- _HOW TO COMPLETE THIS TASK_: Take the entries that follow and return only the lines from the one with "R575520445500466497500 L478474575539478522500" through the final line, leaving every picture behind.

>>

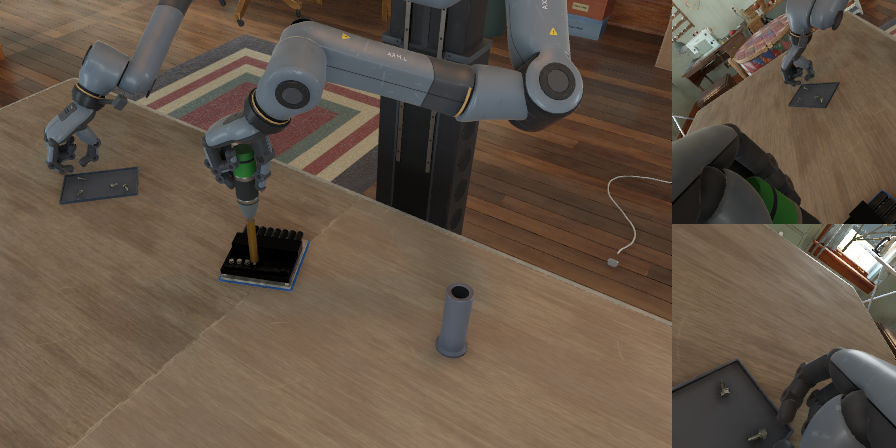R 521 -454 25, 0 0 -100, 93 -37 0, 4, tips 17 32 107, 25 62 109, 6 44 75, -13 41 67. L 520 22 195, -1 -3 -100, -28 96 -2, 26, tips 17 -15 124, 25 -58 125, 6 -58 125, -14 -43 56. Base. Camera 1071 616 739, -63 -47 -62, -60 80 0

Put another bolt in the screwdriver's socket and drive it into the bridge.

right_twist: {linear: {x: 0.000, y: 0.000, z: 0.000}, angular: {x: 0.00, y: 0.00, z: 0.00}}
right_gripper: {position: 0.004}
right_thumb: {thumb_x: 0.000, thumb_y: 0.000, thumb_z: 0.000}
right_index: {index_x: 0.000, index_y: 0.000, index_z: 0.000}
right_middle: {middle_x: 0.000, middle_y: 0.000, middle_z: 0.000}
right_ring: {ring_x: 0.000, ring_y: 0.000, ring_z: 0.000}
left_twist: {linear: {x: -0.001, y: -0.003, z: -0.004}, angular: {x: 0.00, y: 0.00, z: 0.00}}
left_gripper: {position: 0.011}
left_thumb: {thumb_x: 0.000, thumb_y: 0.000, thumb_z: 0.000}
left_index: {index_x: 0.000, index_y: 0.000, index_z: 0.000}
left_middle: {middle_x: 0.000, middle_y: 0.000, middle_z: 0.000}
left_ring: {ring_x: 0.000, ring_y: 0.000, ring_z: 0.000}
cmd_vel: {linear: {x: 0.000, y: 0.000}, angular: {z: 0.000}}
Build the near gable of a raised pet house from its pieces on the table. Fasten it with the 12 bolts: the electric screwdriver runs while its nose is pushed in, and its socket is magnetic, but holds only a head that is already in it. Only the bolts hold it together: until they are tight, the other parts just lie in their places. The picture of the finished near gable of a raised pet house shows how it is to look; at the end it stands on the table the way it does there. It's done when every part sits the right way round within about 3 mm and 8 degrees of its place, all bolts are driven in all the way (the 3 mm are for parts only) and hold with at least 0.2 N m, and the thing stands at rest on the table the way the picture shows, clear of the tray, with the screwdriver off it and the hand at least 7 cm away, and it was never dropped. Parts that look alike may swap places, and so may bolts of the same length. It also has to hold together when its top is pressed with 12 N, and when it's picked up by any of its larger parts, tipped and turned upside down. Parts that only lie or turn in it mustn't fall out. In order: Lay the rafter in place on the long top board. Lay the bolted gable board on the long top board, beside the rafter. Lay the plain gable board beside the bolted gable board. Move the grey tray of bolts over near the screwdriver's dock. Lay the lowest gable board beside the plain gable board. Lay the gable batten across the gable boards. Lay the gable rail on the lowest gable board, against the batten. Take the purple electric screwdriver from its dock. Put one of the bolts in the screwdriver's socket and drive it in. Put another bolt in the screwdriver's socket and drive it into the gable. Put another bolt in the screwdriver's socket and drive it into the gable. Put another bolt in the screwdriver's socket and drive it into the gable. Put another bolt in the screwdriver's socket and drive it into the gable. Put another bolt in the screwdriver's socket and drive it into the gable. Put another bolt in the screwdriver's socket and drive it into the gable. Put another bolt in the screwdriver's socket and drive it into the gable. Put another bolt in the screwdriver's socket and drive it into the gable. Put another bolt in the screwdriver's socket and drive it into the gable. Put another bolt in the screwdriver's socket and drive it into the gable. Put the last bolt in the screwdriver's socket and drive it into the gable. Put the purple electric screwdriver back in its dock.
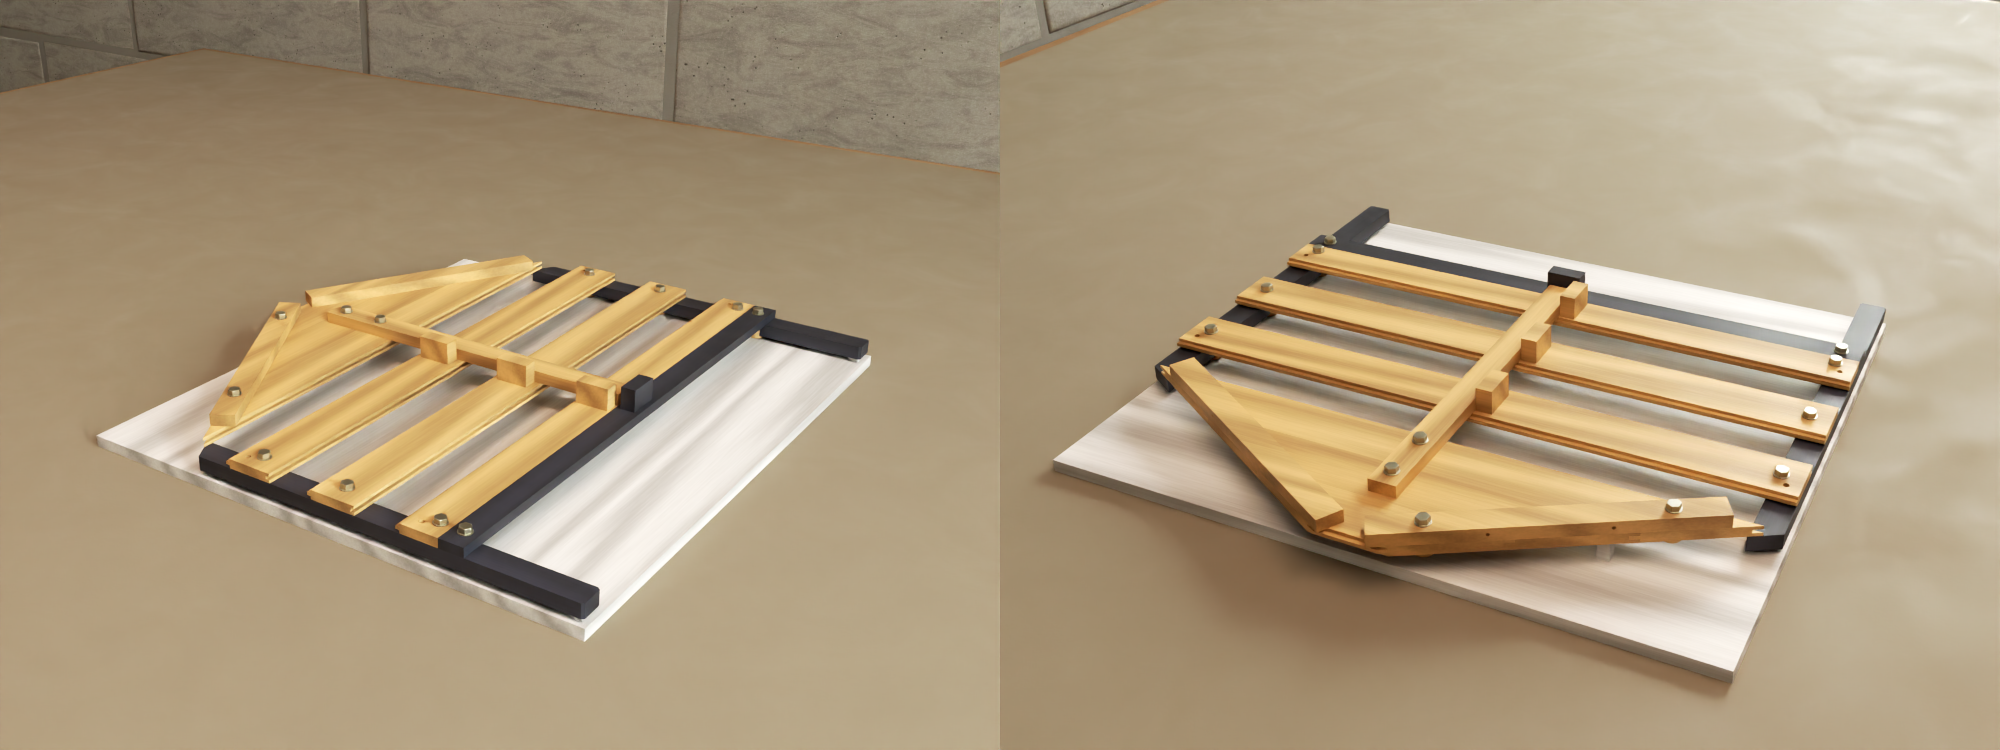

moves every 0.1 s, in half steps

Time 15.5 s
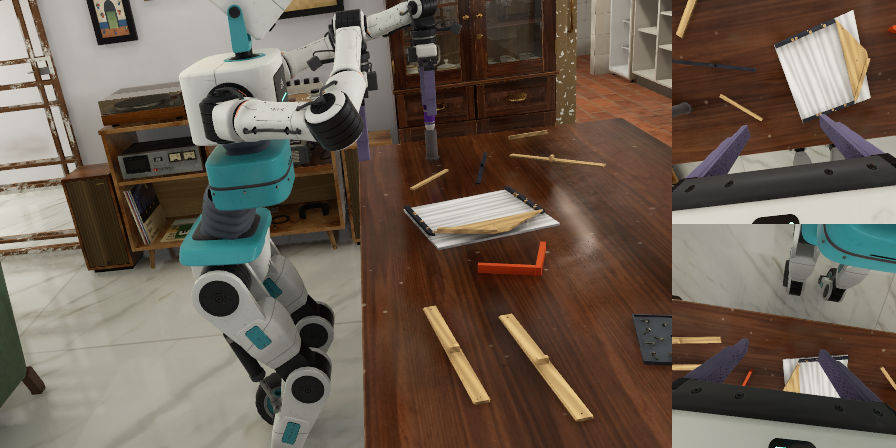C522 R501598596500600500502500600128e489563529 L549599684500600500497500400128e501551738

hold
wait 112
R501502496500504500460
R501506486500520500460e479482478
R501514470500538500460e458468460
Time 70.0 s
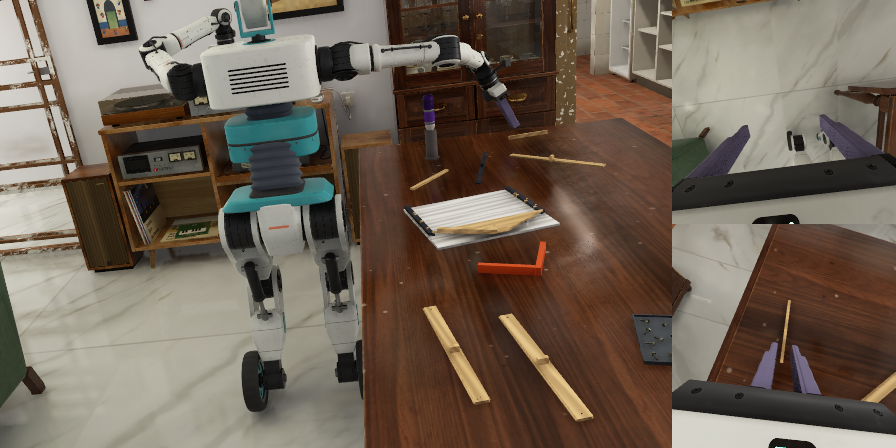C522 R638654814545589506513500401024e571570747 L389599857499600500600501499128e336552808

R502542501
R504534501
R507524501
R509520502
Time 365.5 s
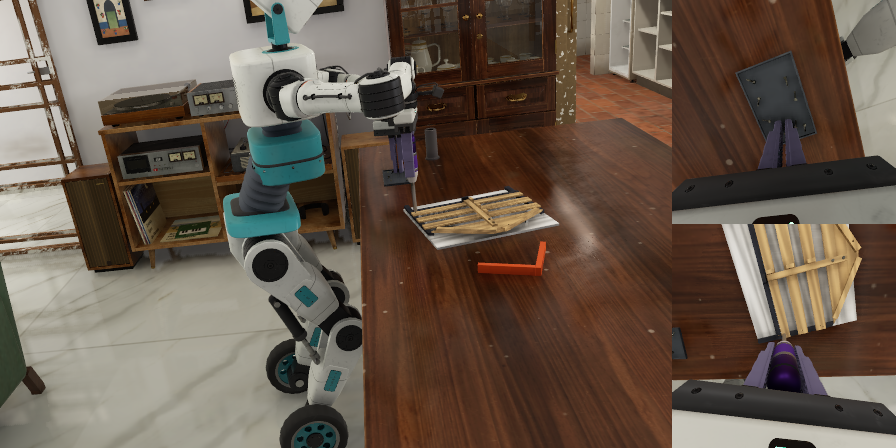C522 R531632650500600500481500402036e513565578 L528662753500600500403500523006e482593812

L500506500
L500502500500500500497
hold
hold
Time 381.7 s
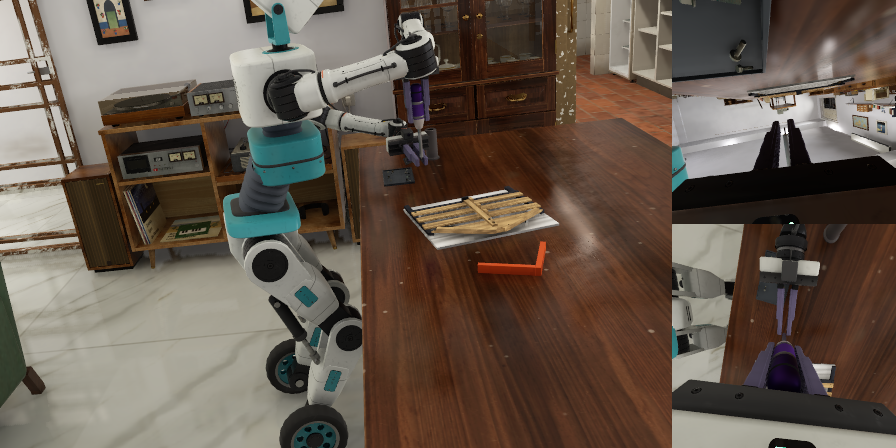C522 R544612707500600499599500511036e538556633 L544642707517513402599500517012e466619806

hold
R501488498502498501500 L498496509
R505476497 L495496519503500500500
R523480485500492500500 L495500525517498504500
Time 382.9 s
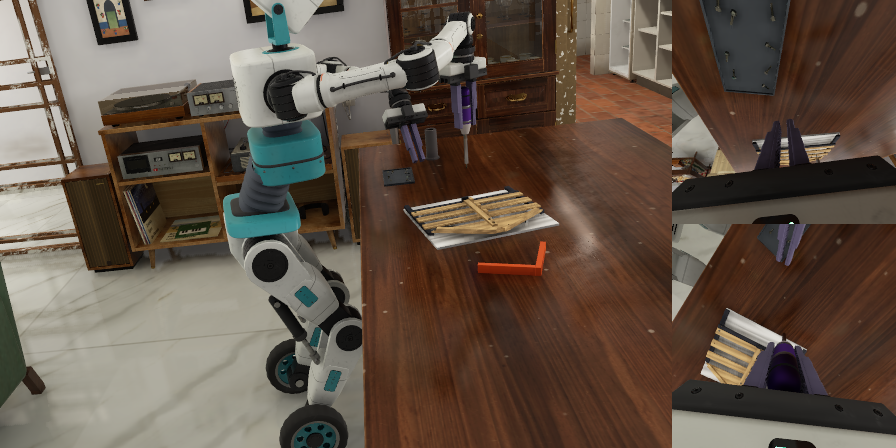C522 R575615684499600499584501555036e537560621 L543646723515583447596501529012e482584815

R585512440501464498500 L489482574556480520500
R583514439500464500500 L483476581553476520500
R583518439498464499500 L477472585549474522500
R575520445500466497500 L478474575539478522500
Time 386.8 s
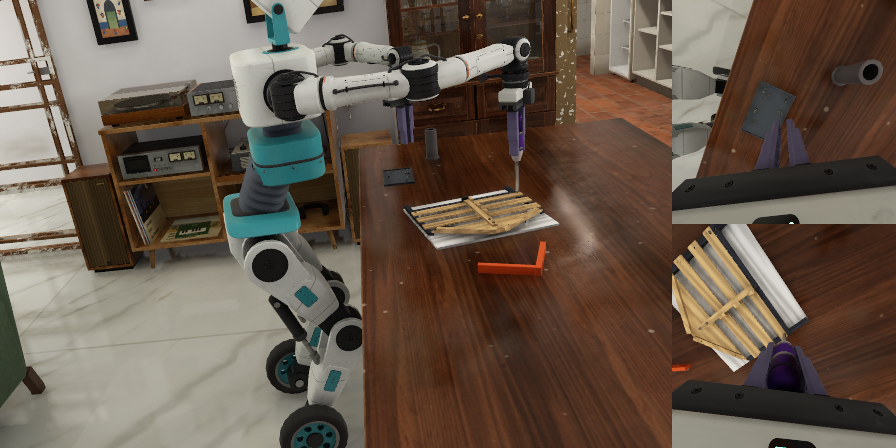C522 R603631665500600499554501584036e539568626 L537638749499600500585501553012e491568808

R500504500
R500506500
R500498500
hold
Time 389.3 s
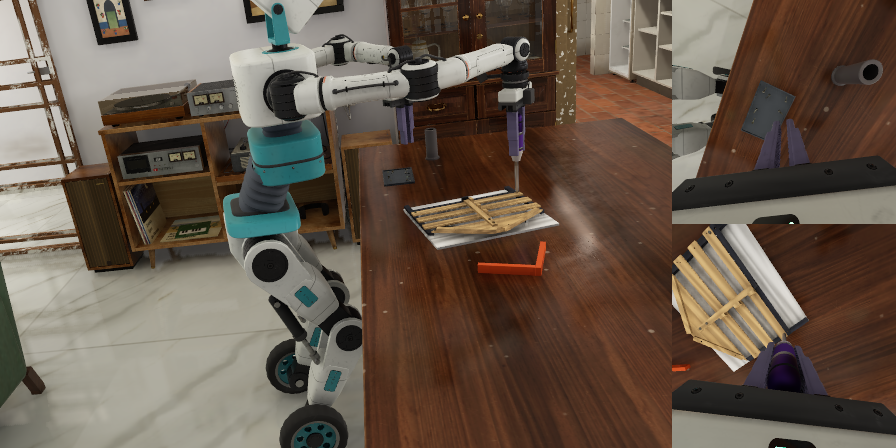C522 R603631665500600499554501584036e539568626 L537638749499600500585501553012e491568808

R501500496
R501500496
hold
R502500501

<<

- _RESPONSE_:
R575520445500466497500 L478474575539478522500
Time 386.8 s
C522 R603631665500600499554501584036e539568626 L537638749499600500585501553012e491568808

R500504500
R500506500
R500498500
hold
Time 389.3 s
C522 R603631665500600499554501584036e539568626 L537638749499600500585501553012e491568808

R501500496
R501500496
hold
R502500501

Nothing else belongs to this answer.